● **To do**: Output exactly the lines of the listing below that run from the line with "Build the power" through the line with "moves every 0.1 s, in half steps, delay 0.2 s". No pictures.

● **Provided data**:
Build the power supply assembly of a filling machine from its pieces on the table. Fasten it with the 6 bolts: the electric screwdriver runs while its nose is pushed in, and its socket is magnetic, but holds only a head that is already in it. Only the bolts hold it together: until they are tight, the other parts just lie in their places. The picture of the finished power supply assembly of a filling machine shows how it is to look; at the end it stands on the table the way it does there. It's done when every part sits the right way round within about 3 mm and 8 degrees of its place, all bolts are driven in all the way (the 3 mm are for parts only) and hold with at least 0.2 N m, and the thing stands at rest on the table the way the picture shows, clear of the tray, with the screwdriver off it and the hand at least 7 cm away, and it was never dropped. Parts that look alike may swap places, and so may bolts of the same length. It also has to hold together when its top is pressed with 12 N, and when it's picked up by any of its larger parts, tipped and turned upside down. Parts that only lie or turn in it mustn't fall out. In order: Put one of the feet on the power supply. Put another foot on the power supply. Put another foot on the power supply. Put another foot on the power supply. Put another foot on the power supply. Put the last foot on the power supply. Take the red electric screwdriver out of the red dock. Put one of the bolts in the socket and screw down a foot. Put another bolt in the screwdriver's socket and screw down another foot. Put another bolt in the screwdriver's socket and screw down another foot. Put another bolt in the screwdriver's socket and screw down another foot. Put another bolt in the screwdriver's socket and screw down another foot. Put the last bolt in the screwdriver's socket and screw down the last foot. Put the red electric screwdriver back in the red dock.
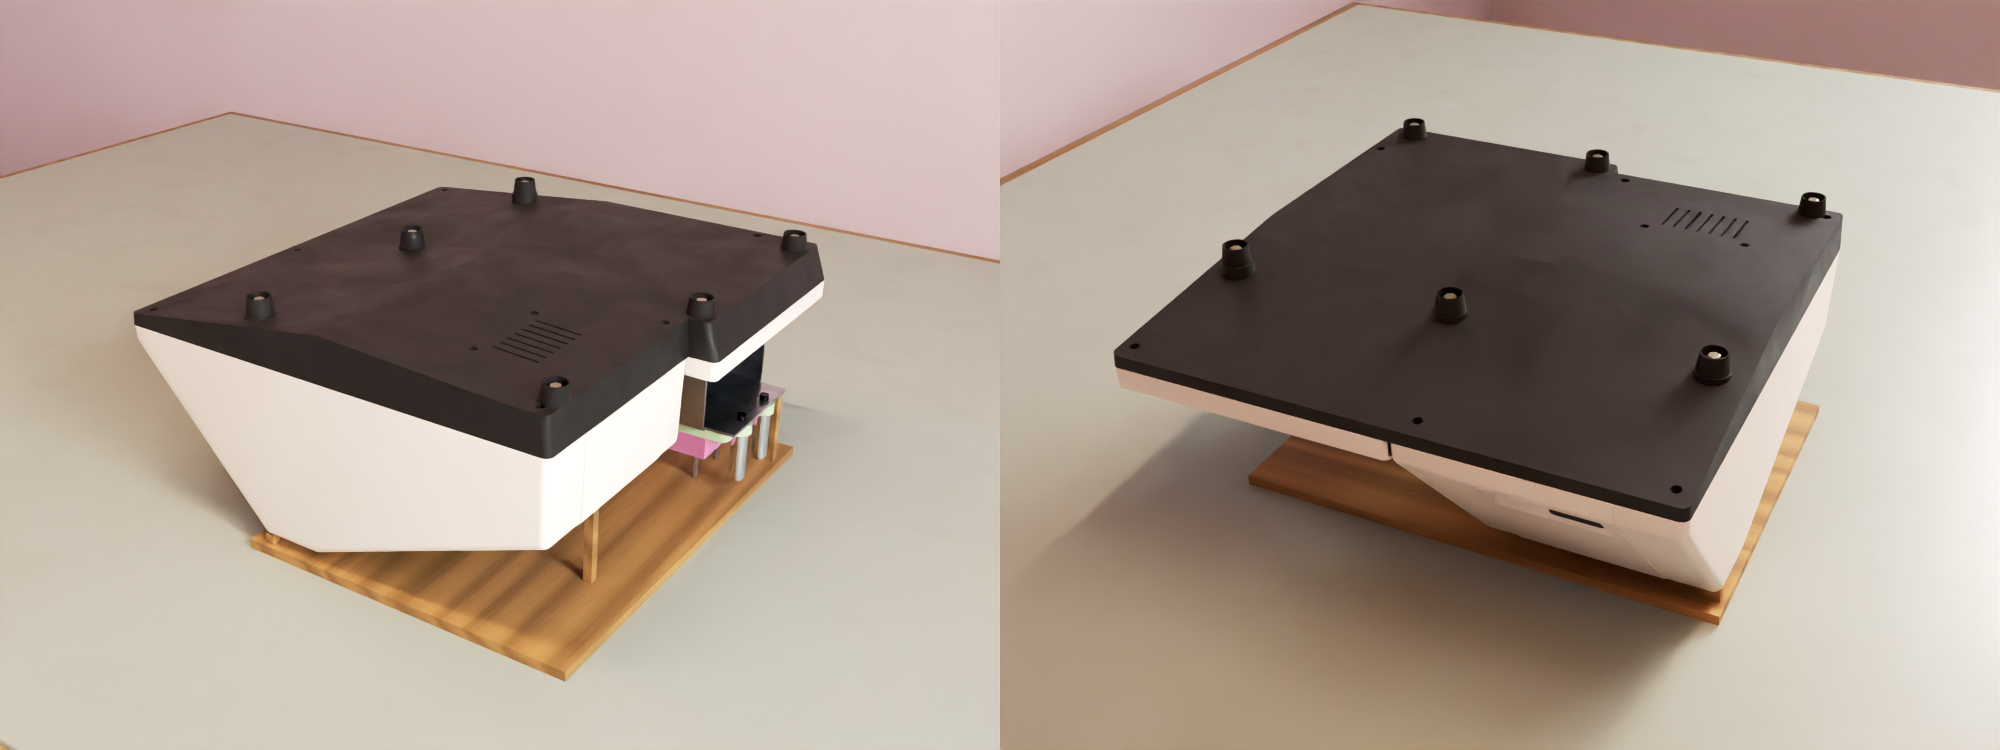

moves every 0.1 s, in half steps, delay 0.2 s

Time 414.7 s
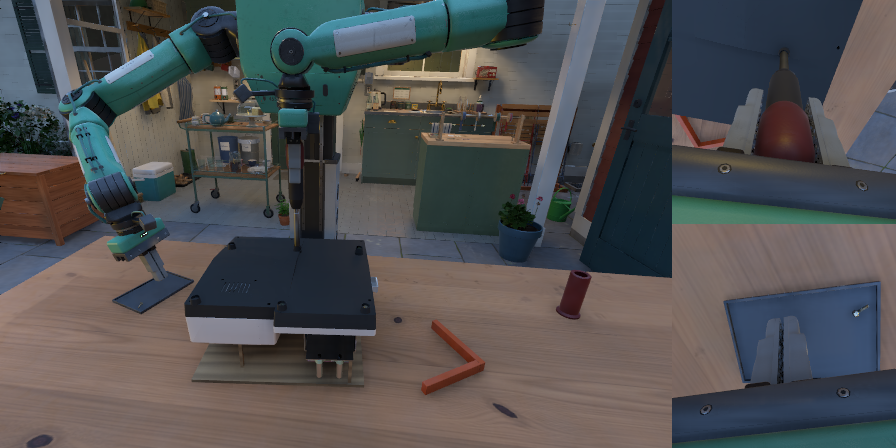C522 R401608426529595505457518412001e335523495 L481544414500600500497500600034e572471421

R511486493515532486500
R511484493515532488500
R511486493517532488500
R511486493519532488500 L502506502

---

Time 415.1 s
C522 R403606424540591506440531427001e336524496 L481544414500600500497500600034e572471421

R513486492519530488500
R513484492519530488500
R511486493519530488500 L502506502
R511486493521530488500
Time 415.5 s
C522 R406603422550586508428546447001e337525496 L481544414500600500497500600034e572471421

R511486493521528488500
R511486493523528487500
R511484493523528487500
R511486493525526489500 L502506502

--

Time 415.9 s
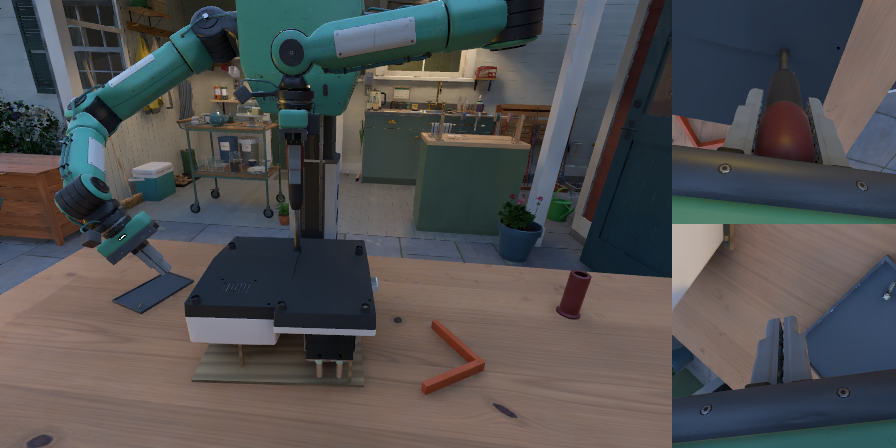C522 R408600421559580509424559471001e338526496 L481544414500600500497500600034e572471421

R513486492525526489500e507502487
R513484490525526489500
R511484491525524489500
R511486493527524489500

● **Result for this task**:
Build the power supply assembly of a filling machine from its pieces on the table. Fasten it with the 6 bolts: the electric screwdriver runs while its nose is pushed in, and its socket is magnetic, but holds only a head that is already in it. Only the bolts hold it together: until they are tight, the other parts just lie in their places. The picture of the finished power supply assembly of a filling machine shows how it is to look; at the end it stands on the table the way it does there. It's done when every part sits the right way round within about 3 mm and 8 degrees of its place, all bolts are driven in all the way (the 3 mm are for parts only) and hold with at least 0.2 N m, and the thing stands at rest on the table the way the picture shows, clear of the tray, with the screwdriver off it and the hand at least 7 cm away, and it was never dropped. Parts that look alike may swap places, and so may bolts of the same length. It also has to hold together when its top is pressed with 12 N, and when it's picked up by any of its larger parts, tipped and turned upside down. Parts that only lie or turn in it mustn't fall out. In order: Put one of the feet on the power supply. Put another foot on the power supply. Put another foot on the power supply. Put another foot on the power supply. Put another foot on the power supply. Put the last foot on the power supply. Take the red electric screwdriver out of the red dock. Put one of the bolts in the socket and screw down a foot. Put another bolt in the screwdriver's socket and screw down another foot. Put another bolt in the screwdriver's socket and screw down another foot. Put another bolt in the screwdriver's socket and screw down another foot. Put another bolt in the screwdriver's socket and screw down another foot. Put the last bolt in the screwdriver's socket and screw down the last foot. Put the red electric screwdriver back in the red dock.

moves every 0.1 s, in half steps, delay 0.2 s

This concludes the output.